Certains diront qu’il n’est pas nécessaire de parcours toute l’Europe afin d’y trouver la culture Russe. En effet, au beau milieu de Paris j’y ai trouvé une Cathédrale dédié à cette culture et cette religion. Elle se trouve rue Baru, non loin de l’avenue Hoche dans le 8ème arrondissement. Comme quoi, il y a beaucoup de chose à découvrir dans Paris.
L’église est dédiée à St Alexandre Nevski, grand duc de Novgorod (1219-1263), un des grands héros national russe, qui fut canonisé pour avoir sauvé la Russie en battant les Suédois en 1240 près du fleuve Neva, puis en sauvant à nouveau son pays en 1242 à la fois des Suédois, des Lithuaniens, des Chevaliers Teutoniques et des Mongols.
Cette église a été inaugurée le 12 septembre 1861, elle fut construite grâce à l’initiative du père Joseph Vassiliev, aumônier à l’ambassade de Russie. Celui-ci souhaitait doter Paris d’une église orthodoxe digne de ce nom. Des fonds venus de Russie (le tsar Alexandre II contribua lui-même à hauteur de 150 000 francs or), de toute la communauté russe d’Europe et l’action de deux architectes du tsar (Kouzmine pour les plans et Strohm pour la réalisation sur place) ont contribué au succès de ce projet. Cette église est toujours la plus grande église orthodoxe de Paris.

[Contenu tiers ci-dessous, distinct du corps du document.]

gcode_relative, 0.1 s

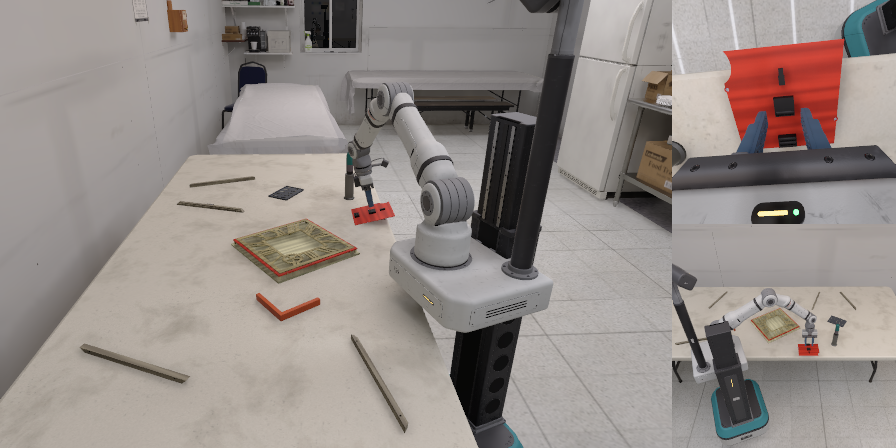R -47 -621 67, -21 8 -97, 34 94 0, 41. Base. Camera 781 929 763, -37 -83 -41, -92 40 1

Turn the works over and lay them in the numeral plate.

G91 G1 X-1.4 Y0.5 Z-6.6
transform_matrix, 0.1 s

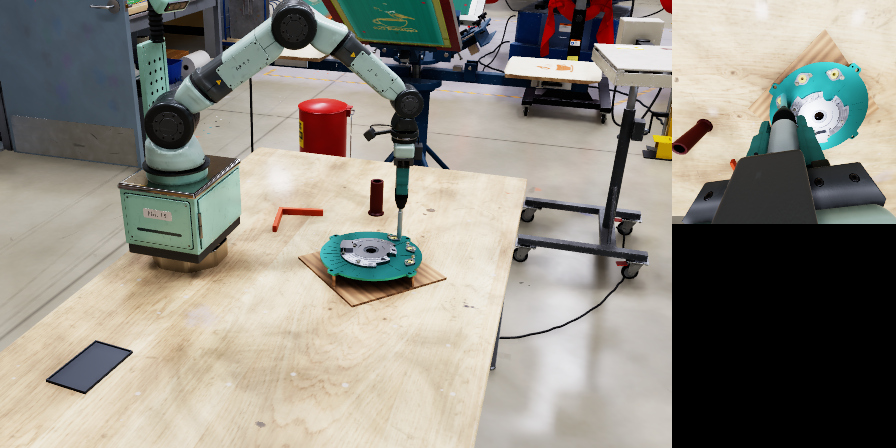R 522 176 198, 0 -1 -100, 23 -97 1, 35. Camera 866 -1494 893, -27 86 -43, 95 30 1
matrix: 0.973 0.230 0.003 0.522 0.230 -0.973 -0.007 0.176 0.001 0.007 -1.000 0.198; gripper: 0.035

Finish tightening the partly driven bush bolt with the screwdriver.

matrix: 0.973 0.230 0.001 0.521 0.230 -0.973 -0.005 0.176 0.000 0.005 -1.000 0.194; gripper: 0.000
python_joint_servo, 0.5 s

Le style de cette église est selon l’expression même du père Vassiliev « byzantino moscovite ». Le plan en croix grecque et la mosaïque du fronton sont d’inspiration byzantine, mais les 5 bulbes dorés qui s’élèvent, surmontés de croix orthodoxes à huit branches, sont de style moscovite. Encore faut il se méfier de ces étiquettes « style ceci ou style cela… », quand on sait que plusieurs cathédrales du kremlin à Moscou ont été construites par des architectes vénitiens…
Les 5 bulbes symbolisent le Christ accompagné des 4 évangélistes, ils sont dorés pour évoquer la flamme des cierges qui s’élèvent vers le ciel.
Après la révolution de 1917, de nombreux russes sont venus se réfugier à Paris. La cathédrale Alexandre Nevski ne fut alors plus seulement considérée comme un lieu de culte: elle devint de fait un lieu de rencontres régulières pour une communauté dispersée et un lieu de nostalgie pour une patrie perdue.
D’autres événements importants se sont déroulé dans cette église : le 12 juillet 1918, Pablo Picasso y a épousé la danseuse russe Olga Koklova. Les témoins étaient Jean Cocteau, Max Jacob et Guillaume Apollinaire.
Plusieurs grands artistes russes (dont certains ne pouvaient retourner en Russie) ont eu leurs obsèques célébrées ici : l’écrivain Ivan Tourgueniev en 1883, le musicien Féodor Chaliapine en 1938, le peintre Wassily Kandinsky en 1944, l’écrivain poète et prosateur Ivan Bounine en1953, le cinéaste Andreï Tarkovski en 1987 ainsi que l’écrivain Victor Nekrassov.
Cette église et la présence ancienne de la communauté russe dans les rues adjacentes confèrent à ce lieu un charme discret qui contribue au plaisir des promenades parisiennes en dehors des sentiers battus.